__   __   ___  ___  __           __   ___  __   __   __         ___    __
/__` |__) |__  |__  /  ` |__|    |__) |__  /  ` /  \ / _` |\ | |  |  | /  \ |\ |
.__/ |    |___ |___ \__, |  |    |  \ |___ \__, \__/ \__> | \| |  |  | \__/ | \|

Browser compatibilities

Browsers are all latest as of 2018-06-28, except:

macOS was 10.13.1 (2017-10-31), instead of 10.13.5
- Since Safari does not support Web Speech API, the test matrix remains the same
Xbox was tested on Insider build (1806) with Kinect sensor connected
- The latest Insider build does not support both WebRTC and Web Speech API, so we suspect the production build also does not support both

Quick grab:

Web Speech API
- Works on most popular platforms, except iOS. Some requires non-default browser.
- iOS: None of the popular browsers support Web Speech API
- Windows: requires Chrome
Cognitive Services Speech-to-Text
- Works on default browsers on all popular platforms
- iOS: Chrome and Edge does not support Cognitive Services (WebRTC)

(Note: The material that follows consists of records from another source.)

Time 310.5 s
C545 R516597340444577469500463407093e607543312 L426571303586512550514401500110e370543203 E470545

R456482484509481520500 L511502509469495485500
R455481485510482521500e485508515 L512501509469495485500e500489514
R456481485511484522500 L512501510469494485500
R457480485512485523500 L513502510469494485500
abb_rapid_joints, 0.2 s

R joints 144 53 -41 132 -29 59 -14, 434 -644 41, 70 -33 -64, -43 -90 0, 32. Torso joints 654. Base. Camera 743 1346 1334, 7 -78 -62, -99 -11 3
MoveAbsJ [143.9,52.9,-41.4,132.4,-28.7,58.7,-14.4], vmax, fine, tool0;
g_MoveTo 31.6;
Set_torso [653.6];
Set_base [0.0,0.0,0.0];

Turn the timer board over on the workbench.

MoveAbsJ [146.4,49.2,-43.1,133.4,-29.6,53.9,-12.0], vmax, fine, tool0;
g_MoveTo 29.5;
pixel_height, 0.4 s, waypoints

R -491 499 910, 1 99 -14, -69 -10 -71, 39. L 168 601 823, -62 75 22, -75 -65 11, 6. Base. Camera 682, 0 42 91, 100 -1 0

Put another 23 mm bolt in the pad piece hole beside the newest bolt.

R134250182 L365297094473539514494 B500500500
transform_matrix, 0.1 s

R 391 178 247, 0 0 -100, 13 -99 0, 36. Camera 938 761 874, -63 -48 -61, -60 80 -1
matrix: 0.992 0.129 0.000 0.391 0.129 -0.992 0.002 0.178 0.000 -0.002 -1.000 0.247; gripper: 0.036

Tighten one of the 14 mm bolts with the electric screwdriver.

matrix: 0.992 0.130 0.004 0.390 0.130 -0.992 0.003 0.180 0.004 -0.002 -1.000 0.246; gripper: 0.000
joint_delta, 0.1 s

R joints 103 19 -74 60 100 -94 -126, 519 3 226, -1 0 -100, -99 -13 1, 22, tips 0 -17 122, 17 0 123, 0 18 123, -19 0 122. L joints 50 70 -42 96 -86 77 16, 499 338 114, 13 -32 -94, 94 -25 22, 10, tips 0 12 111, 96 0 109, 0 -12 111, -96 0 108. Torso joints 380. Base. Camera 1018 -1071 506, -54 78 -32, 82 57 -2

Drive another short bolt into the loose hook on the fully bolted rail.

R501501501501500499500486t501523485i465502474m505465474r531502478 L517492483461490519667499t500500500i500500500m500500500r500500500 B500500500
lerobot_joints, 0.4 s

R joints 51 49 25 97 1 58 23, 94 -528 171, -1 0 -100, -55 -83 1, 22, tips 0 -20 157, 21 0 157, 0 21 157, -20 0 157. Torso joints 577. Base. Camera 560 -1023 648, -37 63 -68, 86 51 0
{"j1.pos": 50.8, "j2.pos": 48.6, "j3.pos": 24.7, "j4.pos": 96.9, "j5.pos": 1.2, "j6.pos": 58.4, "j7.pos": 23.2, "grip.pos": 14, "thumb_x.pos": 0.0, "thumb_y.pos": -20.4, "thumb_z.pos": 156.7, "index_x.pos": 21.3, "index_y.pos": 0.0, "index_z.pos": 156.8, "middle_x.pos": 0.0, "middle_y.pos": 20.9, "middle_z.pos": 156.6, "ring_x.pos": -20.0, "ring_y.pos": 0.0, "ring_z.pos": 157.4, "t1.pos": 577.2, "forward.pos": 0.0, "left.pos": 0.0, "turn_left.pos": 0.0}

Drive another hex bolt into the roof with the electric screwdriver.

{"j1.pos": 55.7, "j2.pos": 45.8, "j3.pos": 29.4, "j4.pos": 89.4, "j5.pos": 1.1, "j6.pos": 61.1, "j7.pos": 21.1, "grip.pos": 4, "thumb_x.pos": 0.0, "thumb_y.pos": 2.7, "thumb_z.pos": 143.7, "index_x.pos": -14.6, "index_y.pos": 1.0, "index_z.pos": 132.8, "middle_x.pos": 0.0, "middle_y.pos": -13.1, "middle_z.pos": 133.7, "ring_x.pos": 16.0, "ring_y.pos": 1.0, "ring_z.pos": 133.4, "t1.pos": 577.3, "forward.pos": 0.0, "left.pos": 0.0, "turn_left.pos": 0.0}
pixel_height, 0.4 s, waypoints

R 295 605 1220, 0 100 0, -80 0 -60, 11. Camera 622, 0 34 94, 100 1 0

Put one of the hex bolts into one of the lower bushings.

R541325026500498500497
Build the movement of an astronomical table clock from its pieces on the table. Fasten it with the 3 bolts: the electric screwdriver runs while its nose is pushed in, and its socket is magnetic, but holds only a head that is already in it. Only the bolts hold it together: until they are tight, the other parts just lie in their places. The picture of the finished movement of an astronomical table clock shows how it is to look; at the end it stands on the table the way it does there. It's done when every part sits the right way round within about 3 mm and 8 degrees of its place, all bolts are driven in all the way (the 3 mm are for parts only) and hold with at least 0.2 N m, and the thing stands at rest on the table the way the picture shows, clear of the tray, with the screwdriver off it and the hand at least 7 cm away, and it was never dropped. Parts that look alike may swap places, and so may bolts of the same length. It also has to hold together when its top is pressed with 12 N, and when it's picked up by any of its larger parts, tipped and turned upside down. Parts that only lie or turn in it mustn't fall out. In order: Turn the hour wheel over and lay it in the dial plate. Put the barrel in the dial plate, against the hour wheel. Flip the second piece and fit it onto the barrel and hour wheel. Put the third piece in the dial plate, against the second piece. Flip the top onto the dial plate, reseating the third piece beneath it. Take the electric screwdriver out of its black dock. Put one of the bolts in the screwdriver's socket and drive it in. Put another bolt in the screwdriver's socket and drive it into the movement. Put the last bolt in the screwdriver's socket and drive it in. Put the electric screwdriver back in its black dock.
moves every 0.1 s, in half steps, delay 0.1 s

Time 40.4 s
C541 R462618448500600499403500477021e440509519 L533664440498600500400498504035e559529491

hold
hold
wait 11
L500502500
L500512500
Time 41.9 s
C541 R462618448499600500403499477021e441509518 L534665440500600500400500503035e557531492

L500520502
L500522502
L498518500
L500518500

Platform	OS	Browser	Cognitive Services (WebRTC)	Web Speech API
PC	Windows 10 (1803)	Chrome 67.0.3396.99	Yes	Yes
PC	Windows 10 (1803)	Edge 42.17134.1.0	Yes	No, `SpeechRecognition` not implemented
PC	Windows 10 (1803)	Firefox 61.0	Yes	No, `SpeechRecognition` not implemented
MacBook Pro	macOS High Sierra 10.13.1	Chrome 67.0.3396.99	Yes	Yes
MacBook Pro	macOS High Sierra 10.13.1	Safari 11.0.1	Yes	No, `SpeechRecognition` not implemented
Apple iPhone X	iOS 11.4	Chrome 67.0.3396.87	No, `AudioSourceError`	No, `SpeechRecognition` not implemented
Apple iPhone X	iOS 11.4	Edge 42.2.2.0	No, `AudioSourceError`	No, `SpeechRecognition` not implemented
Apple iPhone X	iOS 11.4	Safari	Yes	No, `SpeechRecognition` not implemented
Apple iPod (6th gen)	iOS 11.4	Chrome 67.0.3396.87	No, `AudioSourceError`	No, `SpeechRecognition` not implemented
Apple iPod (6th gen)	iOS 11.4	Edge 42.2.2.0	No, `AudioSourceError`	No, `SpeechRecognition` not implemented
Apple iPod (6th gen)	iOS 11.4	Safari	No, `AudioSourceError`	No, `SpeechRecognition` not implemented
Google Pixel 2	Android 8.1.0	Chrome 67.0.3396.87	Yes	Yes
Google Pixel 2	Android 8.1.0	Edge 42.0.0.2057	Yes	Yes
Google Pixel 2	Android 8.1.0	Firefox 60.1.0	Yes	Yes
Microsoft Lumia 950	Windows 10 (1709)	Edge 40.15254.489.0	No, `AudioSourceError`	No, `SpeechRecognition` not implemented
Microsoft Xbox One	Windows 10 (1806) 17134.4054	Edge 42.17134.4054.0	No, `AudioSourceError`	No, `SpeechRecognition` not implemented

Behaviors

Interactive mode means continuous is set to false. In Cognitive Services Speech Services SDK, this translate to recognizeOnceAsync.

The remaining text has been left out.